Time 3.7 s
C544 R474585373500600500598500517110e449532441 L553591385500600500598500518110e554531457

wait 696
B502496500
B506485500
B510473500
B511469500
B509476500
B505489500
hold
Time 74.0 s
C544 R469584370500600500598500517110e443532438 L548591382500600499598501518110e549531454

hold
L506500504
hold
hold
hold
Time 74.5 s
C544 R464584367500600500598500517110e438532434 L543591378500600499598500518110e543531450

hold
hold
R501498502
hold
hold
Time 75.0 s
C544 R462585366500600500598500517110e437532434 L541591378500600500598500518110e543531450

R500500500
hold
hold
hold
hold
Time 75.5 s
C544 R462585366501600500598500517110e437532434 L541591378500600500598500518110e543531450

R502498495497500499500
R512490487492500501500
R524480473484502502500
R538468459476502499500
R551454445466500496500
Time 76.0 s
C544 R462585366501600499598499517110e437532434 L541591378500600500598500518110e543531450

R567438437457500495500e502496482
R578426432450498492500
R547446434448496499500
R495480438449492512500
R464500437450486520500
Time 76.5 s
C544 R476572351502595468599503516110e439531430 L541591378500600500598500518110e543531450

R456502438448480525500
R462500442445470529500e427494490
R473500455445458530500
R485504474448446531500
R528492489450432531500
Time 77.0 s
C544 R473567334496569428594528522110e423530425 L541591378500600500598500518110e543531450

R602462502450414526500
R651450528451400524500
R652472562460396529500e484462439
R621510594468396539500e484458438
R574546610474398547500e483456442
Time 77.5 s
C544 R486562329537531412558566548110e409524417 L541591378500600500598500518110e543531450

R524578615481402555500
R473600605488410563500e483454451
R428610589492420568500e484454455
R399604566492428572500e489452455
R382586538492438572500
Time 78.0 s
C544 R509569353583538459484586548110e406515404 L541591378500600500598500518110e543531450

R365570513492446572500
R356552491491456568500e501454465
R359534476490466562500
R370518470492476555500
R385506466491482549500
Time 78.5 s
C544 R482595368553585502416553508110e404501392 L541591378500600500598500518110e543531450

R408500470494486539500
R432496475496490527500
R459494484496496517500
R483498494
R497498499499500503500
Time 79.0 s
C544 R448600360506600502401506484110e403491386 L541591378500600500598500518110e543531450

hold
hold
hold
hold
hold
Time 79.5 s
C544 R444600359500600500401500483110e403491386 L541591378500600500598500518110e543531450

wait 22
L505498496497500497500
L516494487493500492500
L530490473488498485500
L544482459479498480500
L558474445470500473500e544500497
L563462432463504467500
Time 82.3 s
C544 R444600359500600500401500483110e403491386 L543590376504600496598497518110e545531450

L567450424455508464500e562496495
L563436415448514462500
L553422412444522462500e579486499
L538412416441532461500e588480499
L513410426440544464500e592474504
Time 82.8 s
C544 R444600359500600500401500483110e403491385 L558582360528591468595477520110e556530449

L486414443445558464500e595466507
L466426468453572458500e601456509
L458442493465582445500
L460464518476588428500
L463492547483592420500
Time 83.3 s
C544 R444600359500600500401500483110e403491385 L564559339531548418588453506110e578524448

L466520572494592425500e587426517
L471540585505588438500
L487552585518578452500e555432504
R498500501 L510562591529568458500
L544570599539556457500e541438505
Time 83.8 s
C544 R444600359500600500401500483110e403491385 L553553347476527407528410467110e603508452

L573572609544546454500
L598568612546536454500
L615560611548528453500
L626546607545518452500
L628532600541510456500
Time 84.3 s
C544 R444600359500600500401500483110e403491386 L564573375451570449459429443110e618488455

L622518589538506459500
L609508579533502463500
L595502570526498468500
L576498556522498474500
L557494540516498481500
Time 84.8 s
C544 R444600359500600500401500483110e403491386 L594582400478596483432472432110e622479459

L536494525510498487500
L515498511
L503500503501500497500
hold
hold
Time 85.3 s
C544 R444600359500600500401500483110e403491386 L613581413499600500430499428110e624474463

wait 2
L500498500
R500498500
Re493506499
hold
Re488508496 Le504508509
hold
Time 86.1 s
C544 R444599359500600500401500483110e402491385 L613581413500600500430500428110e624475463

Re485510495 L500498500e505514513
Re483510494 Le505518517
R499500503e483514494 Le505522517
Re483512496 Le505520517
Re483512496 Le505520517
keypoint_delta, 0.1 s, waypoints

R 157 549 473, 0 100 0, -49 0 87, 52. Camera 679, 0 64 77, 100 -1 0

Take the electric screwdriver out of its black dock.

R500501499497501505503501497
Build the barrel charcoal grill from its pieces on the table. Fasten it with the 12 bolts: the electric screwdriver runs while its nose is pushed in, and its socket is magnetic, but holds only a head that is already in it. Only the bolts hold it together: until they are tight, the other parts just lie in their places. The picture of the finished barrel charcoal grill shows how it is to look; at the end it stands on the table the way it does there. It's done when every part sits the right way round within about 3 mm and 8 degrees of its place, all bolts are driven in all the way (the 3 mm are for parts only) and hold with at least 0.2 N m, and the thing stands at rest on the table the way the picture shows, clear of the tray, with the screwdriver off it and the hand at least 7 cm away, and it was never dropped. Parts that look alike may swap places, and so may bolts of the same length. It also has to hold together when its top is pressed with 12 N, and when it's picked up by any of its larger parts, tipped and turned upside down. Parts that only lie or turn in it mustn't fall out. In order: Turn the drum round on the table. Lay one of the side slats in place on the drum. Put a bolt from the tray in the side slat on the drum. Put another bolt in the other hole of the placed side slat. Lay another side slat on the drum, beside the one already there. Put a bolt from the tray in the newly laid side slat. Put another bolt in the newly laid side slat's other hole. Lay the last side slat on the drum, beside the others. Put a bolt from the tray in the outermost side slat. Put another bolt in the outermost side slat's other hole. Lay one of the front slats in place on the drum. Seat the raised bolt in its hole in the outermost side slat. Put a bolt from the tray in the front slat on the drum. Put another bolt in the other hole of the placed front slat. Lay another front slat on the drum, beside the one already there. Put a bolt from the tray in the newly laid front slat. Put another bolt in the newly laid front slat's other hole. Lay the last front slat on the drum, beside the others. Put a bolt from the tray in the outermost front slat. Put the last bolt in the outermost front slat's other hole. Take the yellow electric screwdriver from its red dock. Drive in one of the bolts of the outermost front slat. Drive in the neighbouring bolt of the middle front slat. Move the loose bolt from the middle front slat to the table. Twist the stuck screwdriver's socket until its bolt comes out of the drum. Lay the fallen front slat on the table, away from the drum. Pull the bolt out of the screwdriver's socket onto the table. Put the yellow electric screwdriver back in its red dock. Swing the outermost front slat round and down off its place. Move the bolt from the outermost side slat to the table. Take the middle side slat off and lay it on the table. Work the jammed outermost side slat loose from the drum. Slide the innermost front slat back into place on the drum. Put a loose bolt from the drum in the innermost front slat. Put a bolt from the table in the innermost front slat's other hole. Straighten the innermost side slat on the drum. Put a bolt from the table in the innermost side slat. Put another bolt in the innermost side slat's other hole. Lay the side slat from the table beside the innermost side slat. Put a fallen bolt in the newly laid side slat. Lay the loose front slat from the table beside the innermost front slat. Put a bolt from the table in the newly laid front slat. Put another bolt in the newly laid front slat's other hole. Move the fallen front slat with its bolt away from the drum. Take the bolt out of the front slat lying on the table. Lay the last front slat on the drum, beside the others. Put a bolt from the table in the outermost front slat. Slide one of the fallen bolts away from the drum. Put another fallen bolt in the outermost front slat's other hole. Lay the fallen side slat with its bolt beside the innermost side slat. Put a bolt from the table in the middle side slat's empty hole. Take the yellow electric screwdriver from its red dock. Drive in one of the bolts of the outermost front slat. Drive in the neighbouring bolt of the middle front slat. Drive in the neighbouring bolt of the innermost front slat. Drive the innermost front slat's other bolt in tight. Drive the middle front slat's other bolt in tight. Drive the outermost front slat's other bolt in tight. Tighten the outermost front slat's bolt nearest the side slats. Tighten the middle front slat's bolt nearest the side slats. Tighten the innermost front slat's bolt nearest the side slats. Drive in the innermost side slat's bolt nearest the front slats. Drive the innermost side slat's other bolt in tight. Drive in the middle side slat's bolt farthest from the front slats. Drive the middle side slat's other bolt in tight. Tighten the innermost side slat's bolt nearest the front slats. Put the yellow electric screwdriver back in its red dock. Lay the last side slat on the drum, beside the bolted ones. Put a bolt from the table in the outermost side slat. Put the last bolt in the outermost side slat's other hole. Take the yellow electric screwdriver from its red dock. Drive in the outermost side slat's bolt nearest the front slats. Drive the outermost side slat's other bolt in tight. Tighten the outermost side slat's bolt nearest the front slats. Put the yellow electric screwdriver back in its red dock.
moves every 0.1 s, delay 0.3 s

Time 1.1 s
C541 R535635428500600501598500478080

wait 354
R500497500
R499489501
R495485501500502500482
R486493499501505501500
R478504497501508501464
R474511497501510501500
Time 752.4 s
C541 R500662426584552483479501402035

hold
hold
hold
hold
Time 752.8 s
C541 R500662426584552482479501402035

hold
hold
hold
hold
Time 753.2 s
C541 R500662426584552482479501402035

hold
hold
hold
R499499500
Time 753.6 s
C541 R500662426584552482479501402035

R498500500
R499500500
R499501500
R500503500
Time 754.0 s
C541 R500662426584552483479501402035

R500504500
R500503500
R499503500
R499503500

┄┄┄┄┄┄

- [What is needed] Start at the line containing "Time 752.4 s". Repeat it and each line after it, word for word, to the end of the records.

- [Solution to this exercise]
Time 752.4 s
C541 R500662426584552483479501402035

hold
hold
hold
hold
Time 752.8 s
C541 R500662426584552482479501402035

hold
hold
hold
hold
Time 753.2 s
C541 R500662426584552482479501402035

hold
hold
hold
R499499500
Time 753.6 s
C541 R500662426584552482479501402035

R498500500
R499500500
R499501500
R500503500
Time 754.0 s
C541 R500662426584552483479501402035

R500504500
R500503500
R499503500
R499503500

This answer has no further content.